In the above problem statement before training the model, we have done several preprocessing steps on the dataset that mainly dealt with removing stopwords, delete emojis. Later, text document is converted to lowercase for better generalization.

Subsequently, scores were cleaned up and removed, thus reducing unnecessary noise from the data set. Thereafter, we have also removed the repeating characters from the words along with removing the urls, since they do not have any significant importance.

Finally, We perform Stemming (reducing words to their derived roots) Y Lematización (reducing derived words to their root form known as a lemma) for best results.

5.1: Select the target text and column for our further analysis

data=df[['text','target']]

5.2: Replacement of values ​​for easier understanding. (Assigning 1 to the positive feeling 4)

data['target'] = data['target'].replace(4,1)

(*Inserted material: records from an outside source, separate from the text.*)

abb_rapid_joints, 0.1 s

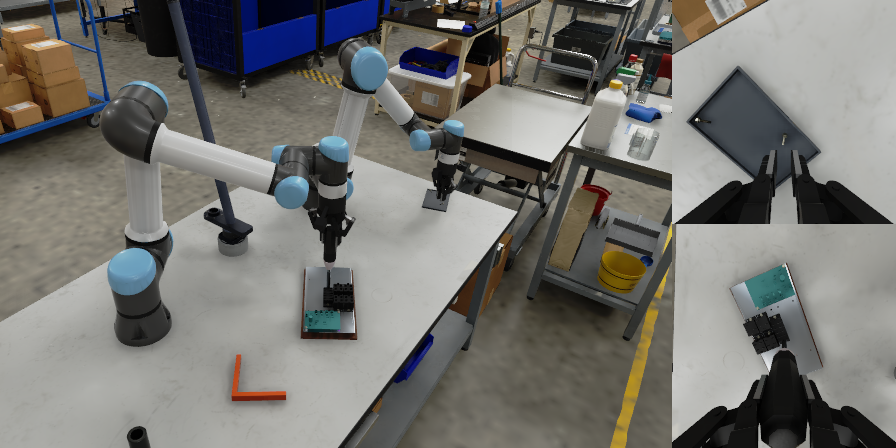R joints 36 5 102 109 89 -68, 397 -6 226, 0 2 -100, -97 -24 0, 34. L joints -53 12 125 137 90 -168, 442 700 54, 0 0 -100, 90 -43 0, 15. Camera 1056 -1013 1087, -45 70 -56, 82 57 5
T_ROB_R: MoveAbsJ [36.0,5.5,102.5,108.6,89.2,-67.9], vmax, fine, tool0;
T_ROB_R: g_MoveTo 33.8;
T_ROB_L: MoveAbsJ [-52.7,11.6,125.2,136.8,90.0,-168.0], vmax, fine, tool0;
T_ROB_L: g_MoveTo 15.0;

5.3: Print Unique Values ​​of Target Variables

data['target'].unique()

Production:

array([0, 1], dtype=int64)

5.4: Separation of positive and negative tweets

data_pos = data[data['target'] == 1]
data_neg = data[data['target'] == 0]

5.5: taking a quarter of data so that we can run on our machine easily

data_pos = data_pos.iloc[:int(20000)]
data_neg = data_neg.iloc[:int(20000)]

5.6: Combining positive and negative tweets

dataset = pd.concat([data_pos, data_neg])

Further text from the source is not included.